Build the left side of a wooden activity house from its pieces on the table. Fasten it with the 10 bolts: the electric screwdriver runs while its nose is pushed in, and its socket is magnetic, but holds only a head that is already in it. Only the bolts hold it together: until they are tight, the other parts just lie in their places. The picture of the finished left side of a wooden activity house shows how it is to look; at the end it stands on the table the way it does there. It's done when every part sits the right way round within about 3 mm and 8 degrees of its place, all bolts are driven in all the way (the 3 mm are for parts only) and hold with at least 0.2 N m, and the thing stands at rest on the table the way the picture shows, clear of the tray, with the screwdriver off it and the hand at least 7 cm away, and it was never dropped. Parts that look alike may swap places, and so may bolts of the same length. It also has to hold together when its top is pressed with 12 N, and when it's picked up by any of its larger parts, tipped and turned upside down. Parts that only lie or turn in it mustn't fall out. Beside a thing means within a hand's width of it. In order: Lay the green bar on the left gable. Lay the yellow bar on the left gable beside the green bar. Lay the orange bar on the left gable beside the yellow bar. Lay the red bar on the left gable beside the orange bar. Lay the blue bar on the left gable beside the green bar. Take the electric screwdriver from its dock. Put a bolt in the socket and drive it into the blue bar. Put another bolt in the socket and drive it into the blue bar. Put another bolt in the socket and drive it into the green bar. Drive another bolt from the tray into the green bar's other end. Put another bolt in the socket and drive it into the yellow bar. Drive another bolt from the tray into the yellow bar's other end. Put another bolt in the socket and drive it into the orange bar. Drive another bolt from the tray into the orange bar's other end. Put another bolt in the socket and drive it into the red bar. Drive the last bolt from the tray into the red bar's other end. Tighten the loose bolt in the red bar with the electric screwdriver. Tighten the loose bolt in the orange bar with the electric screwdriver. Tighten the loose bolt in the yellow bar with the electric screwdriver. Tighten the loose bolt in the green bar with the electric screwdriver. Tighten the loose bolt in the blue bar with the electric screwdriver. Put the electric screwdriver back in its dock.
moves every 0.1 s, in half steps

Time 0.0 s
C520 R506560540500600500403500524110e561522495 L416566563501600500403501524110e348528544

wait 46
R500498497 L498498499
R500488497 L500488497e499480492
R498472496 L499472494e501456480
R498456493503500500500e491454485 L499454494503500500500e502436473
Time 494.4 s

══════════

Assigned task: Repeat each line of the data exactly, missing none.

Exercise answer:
Build the left side of a wooden activity house from its pieces on the table. Fasten it with the 10 bolts: the electric screwdriver runs while its nose is pushed in, and its socket is magnetic, but holds only a head that is already in it. Only the bolts hold it together: until they are tight, the other parts just lie in their places. The picture of the finished left side of a wooden activity house shows how it is to look; at the end it stands on the table the way it does there. It's done when every part sits the right way round within about 3 mm and 8 degrees of its place, all bolts are driven in all the way (the 3 mm are for parts only) and hold with at least 0.2 N m, and the thing stands at rest on the table the way the picture shows, clear of the tray, with the screwdriver off it and the hand at least 7 cm away, and it was never dropped. Parts that look alike may swap places, and so may bolts of the same length. It also has to hold together when its top is pressed with 12 N, and when it's picked up by any of its larger parts, tipped and turned upside down. Parts that only lie or turn in it mustn't fall out. Beside a thing means within a hand's width of it. In order: Lay the green bar on the left gable. Lay the yellow bar on the left gable beside the green bar. Lay the orange bar on the left gable beside the yellow bar. Lay the red bar on the left gable beside the orange bar. Lay the blue bar on the left gable beside the green bar. Take the electric screwdriver from its dock. Put a bolt in the socket and drive it into the blue bar. Put another bolt in the socket and drive it into the blue bar. Put another bolt in the socket and drive it into the green bar. Drive another bolt from the tray into the green bar's other end. Put another bolt in the socket and drive it into the yellow bar. Drive another bolt from the tray into the yellow bar's other end. Put another bolt in the socket and drive it into the orange bar. Drive another bolt from the tray into the orange bar's other end. Put another bolt in the socket and drive it into the red bar. Drive the last bolt from the tray into the red bar's other end. Tighten the loose bolt in the red bar with the electric screwdriver. Tighten the loose bolt in the orange bar with the electric screwdriver. Tighten the loose bolt in the yellow bar with the electric screwdriver. Tighten the loose bolt in the green bar with the electric screwdriver. Tighten the loose bolt in the blue bar with the electric screwdriver. Put the electric screwdriver back in its dock.
moves every 0.1 s, in half steps

Time 0.0 s
C520 R506560540500600500403500524110e561522495 L416566563501600500403501524110e348528544

wait 46
R500498497 L498498499
R500488497 L500488497e499480492
R498472496 L499472494e501456480
R498456493503500500500e491454485 L499454494503500500500e502436473
Time 494.4 s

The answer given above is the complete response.